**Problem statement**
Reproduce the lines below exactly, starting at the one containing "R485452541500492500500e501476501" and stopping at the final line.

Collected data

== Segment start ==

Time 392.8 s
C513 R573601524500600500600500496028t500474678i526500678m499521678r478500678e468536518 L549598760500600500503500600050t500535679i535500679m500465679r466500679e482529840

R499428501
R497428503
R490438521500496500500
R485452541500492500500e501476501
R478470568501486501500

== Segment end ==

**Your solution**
R485452541500492500500e501476501
R478470568501486501500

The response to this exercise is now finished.